Allow to set severity per signature

[kwin]

This closes #252 and #219

[kwin]

@uschindler I don't know enough about Gradle to add that functionality there as well. Is it acceptable to only allow that parametrisation from Maven for now?

[uschindler]

I have not checked this at all. You also need to add the command line settings. Gradle is as simple as Maven. Just add getters and setters like in Maven or Ant.

[kwin]

@uschindler Any chance to include this in a release?

[uschindler]

Oh haven't seen that you updated it for Gradle.... Will need to review

[uschindler]

This looks good. I like that we now have finally a SuppressionResult. All the methods returning String was a bit of desaster. I wanted to change this since long time, but it was too much work. But you took care of it. Thanks!
There is a small incompatibility with Java 7 (the current minimum version), I will fix it! (Map#getOrDefault() is missing).

[uschindler]

getOrDefault does not exist in Java 7, which is still minimum version. Will fix this later.

[uschindler]

This is the compile failure with Java 7:

compile:
    [mkdir] Created dir: C:\Users\Uwe Schindler\Projects\lucene\forbidden-apis\forbidden-apis\build\main
     [copy] Copying 87 files to C:\Users\Uwe Schindler\Projects\lucene\forbidden-apis\forbidden-apis\build\main
    [javac] Compiling 29 source files to C:\Users\Uwe Schindler\Projects\lucene\forbidden-apis\forbidden-apis\build\main
    [javac] C:\Users\Uwe Schindler\Projects\lucene\forbidden-apis\forbidden-apis\src\main\java\de\thetaphi\forbiddenapis\Signatures.java:451: error: cannot find symbol
    [javac]     return severityPerSignature.getOrDefault(key, failOnViolation ? ViolationSeverity.ERROR : ViolationSeverity.WARNING);
    [javac]                                ^
    [javac]   symbol:   method getOrDefault(String,ViolationSeverity)
    [javac]   location: variable severityPerSignature of type Map<String,ViolationSeverity>
    [javac] 1 error

[uschindler]

This commit fixes the Java 7 problem: 2a91113

I will do some further checks and adjust. This is a good first step. Thanks!

[uschindler]

I have to fix the ant task because it only allows to set supressed signature one (via attribute), but to set multiple ones.

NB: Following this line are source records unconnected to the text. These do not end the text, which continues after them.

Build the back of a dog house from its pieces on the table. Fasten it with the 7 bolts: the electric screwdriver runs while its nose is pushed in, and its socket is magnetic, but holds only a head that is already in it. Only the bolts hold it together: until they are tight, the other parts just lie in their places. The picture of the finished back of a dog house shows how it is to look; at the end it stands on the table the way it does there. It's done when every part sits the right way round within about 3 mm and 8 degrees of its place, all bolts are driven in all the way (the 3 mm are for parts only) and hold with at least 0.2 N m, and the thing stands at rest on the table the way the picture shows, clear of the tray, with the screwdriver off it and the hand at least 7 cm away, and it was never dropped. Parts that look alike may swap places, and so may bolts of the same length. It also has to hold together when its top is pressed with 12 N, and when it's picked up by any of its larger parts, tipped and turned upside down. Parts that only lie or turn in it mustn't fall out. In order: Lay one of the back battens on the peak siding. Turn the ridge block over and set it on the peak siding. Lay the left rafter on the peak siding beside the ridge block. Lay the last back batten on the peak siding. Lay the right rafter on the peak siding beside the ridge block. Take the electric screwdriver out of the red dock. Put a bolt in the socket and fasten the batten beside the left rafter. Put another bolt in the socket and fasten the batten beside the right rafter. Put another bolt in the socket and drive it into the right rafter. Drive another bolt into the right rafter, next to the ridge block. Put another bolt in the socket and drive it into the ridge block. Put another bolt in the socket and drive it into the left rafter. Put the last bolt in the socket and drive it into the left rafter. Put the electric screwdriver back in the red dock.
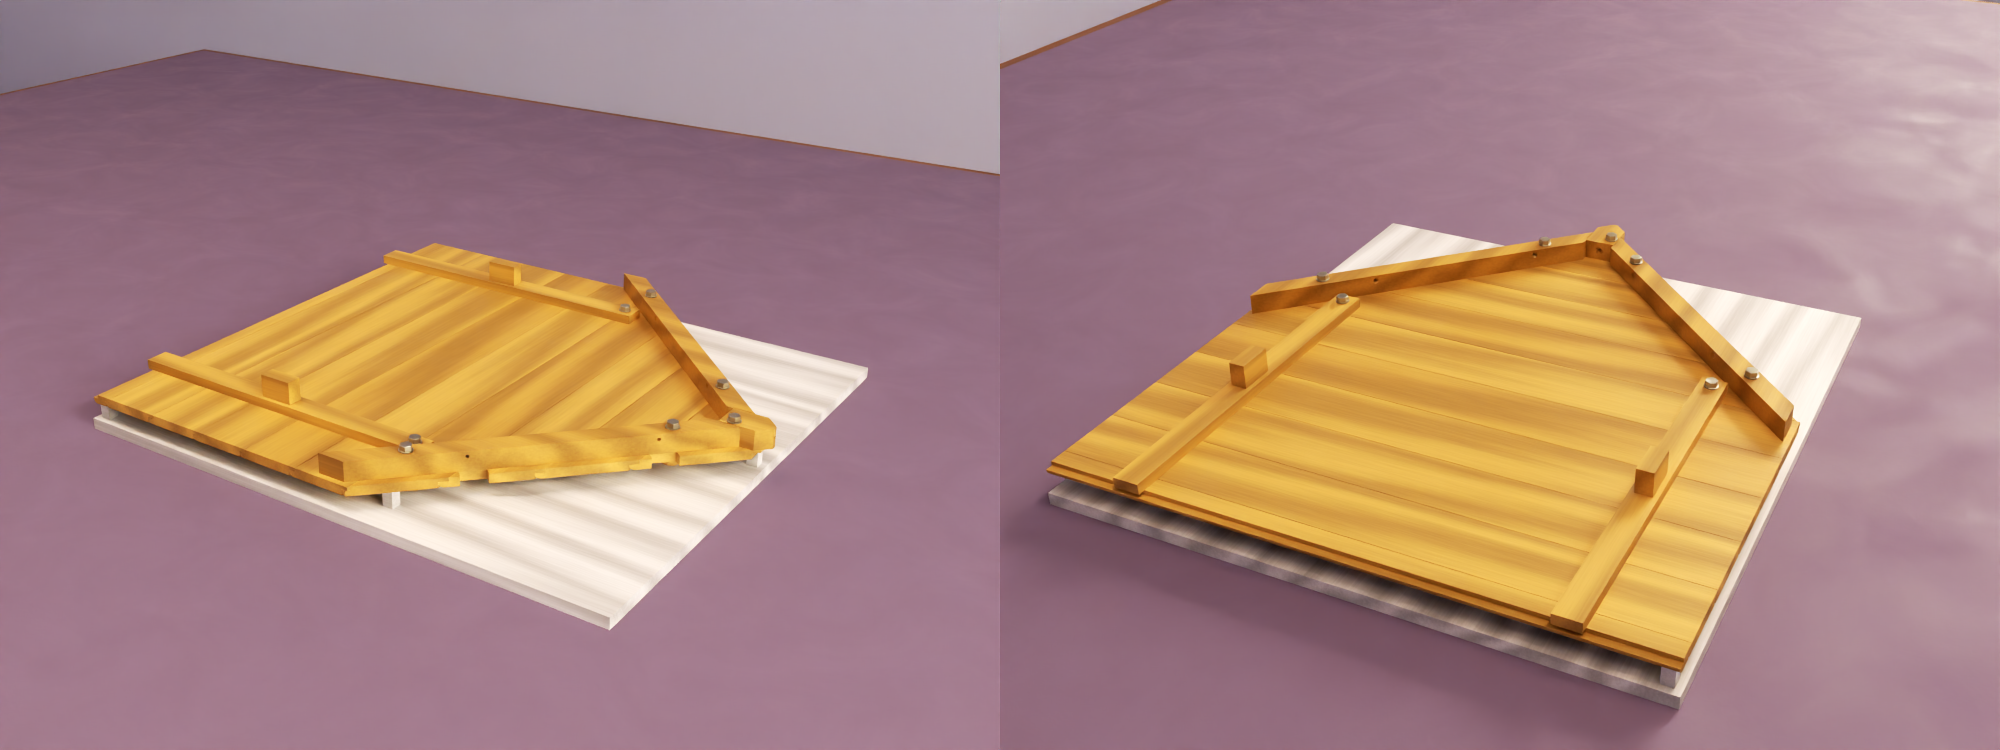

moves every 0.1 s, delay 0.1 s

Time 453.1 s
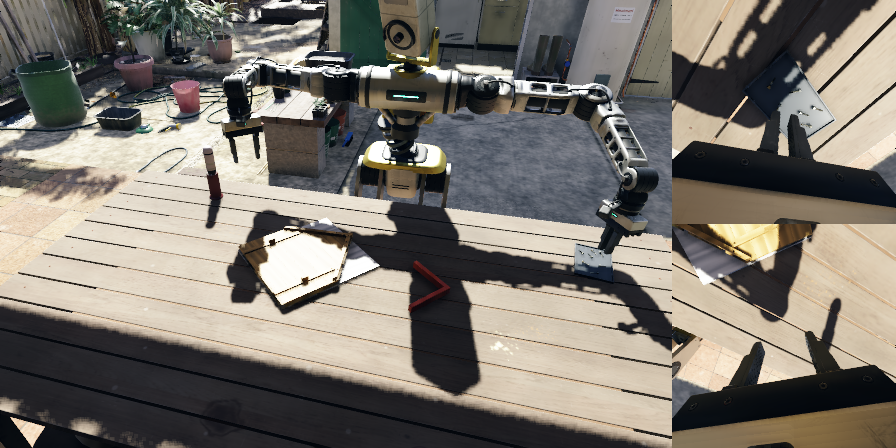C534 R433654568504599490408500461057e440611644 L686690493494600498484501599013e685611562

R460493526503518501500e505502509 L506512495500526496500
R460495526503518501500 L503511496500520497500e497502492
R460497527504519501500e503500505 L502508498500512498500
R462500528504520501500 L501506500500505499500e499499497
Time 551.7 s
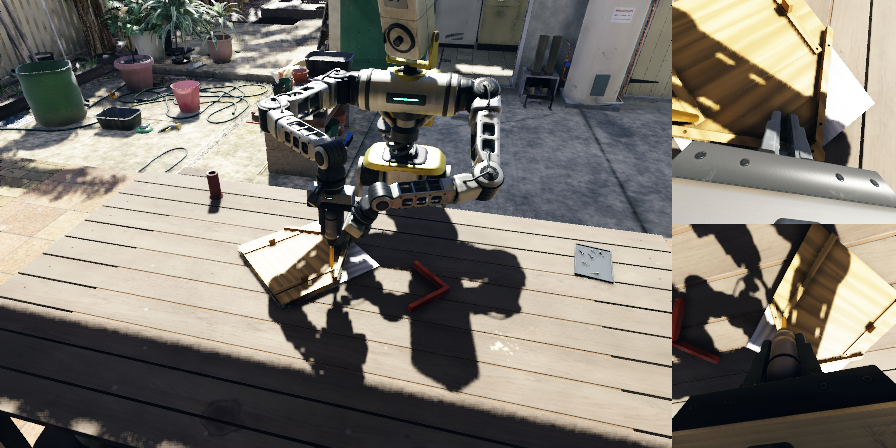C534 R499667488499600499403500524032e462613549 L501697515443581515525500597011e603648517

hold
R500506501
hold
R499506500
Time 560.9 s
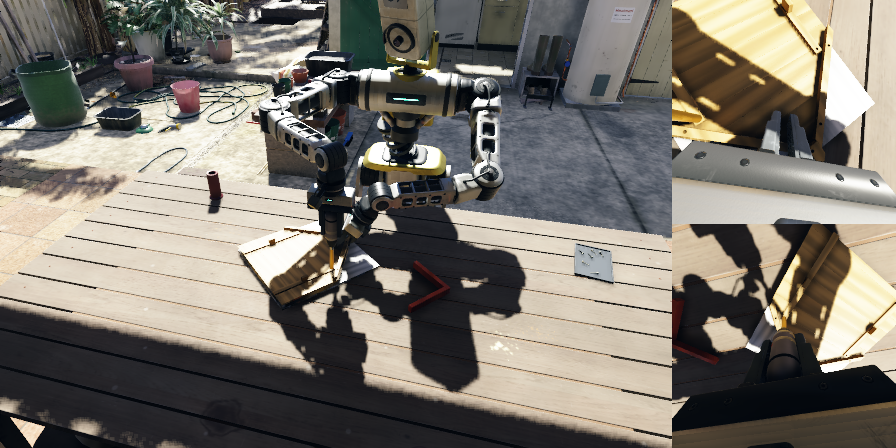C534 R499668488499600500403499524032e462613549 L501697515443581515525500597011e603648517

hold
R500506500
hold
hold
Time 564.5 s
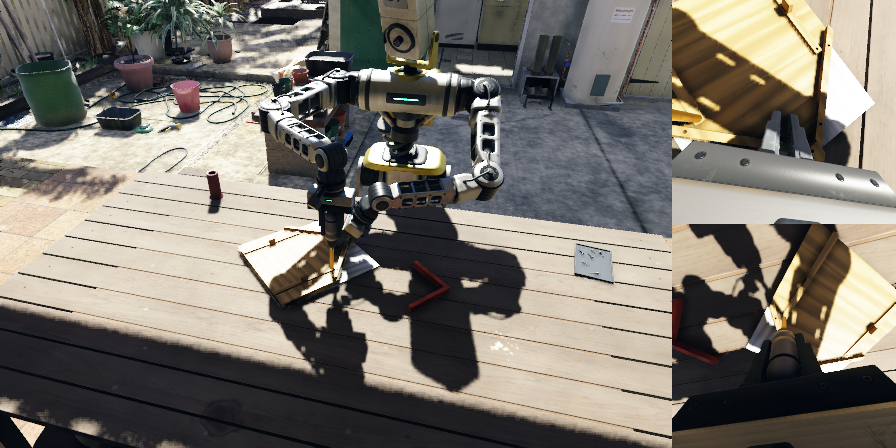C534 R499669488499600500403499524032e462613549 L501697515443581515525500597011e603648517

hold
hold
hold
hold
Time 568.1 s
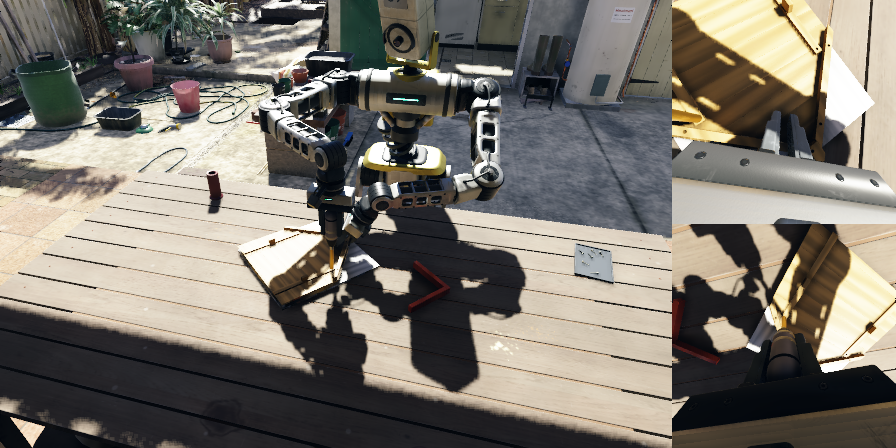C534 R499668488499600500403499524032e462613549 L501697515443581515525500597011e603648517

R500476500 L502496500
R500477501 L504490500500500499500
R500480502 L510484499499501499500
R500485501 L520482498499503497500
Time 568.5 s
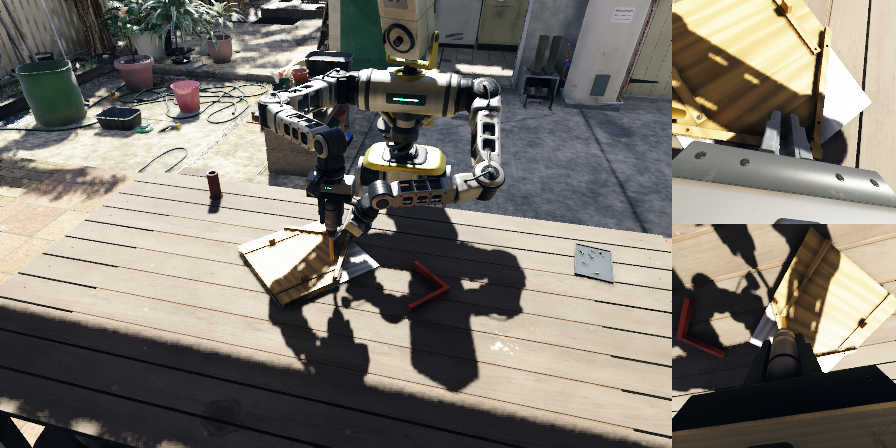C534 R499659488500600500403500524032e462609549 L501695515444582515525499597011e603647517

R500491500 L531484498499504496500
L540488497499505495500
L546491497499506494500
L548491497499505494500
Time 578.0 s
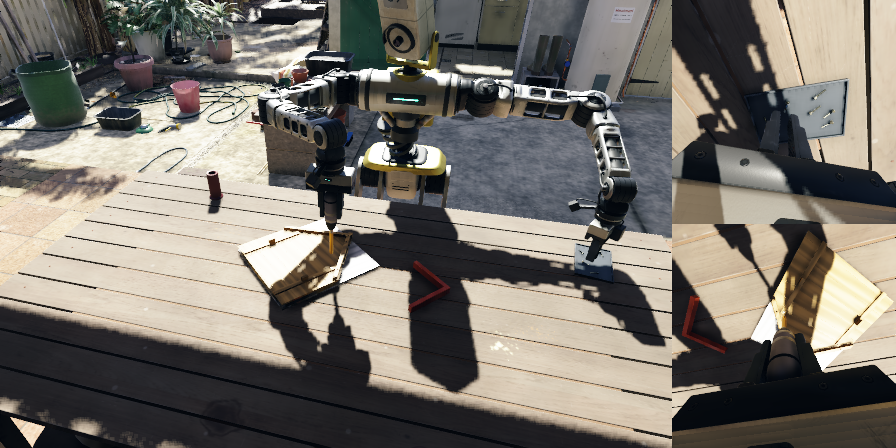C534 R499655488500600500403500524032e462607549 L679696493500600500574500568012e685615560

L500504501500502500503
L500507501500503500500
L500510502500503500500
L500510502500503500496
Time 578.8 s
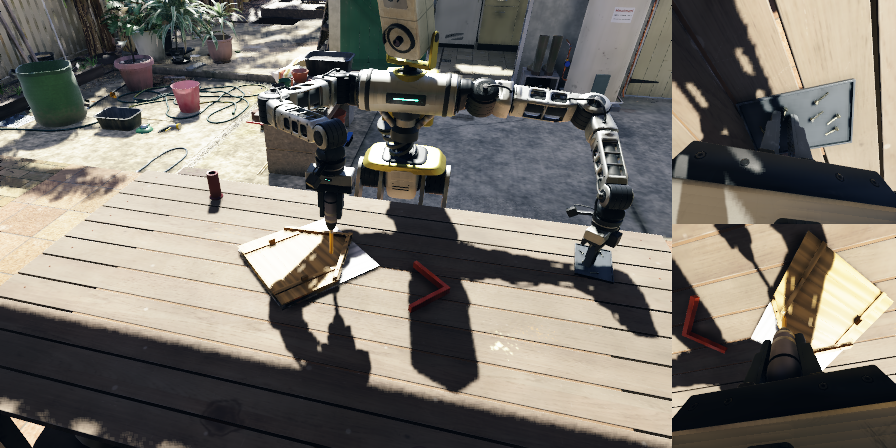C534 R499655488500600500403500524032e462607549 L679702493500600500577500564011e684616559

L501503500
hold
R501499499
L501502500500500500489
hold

For it to work there needs to be a subelement for this, e.g. look at this: https://github.com/policeman-tools/forbidden-apis/blob/main/src/main/java/de/thetaphi/forbiddenapis/ant/BundledSignaturesType.java

Of course documentation needs update, too.

[uschindler]

Hi @kwin,
can you look at PR #262. It fixes the problems with Ant configuration. Unfortunately, the Maven project config format is the worst for developing plugins like this as the types allowed in the maven config are just key/multi-values with fixed types only. Theres no real structure possible.

Ant was changed to add the severityOverride using subelements:

    <forbiddenapis classpathref="path.all" targetVersion="${jdk.version}">
      <fileset refid="main.classes"/>
      <bundledSignatures name="jdk-unsafe"/>
      java.util.Locale#ENGLISH @ We are speaking chinese here!
      java.lang.** @ You are crazy that you disallow all java.lang
      java.io.** @ You are crazy that you disallow all java.io
      <severityOverride severity="warning">java.util.Locale#ENGLISH</severityOverride>
      <severityOverride severity="debug">
        java.lang.**
        java.io.**
      </severityOverride>
    </forbiddenapis>

I will have a separate look at Gradle, too. Gradle is also more flexible, so it might be better to set the priority using a "map" like structure there, too. Gradle is not limited to simple setters, you can call all the methods provided by the task. So separating into the 2 lists of sigantures is not ideal.

If I do not have a better idea, I'd like to release 3.9 soon. People are waiting already.

Can you just have a quick look on the PR?

[uschindler]

I marked the new API/setting with @Incubating in the Gradle task.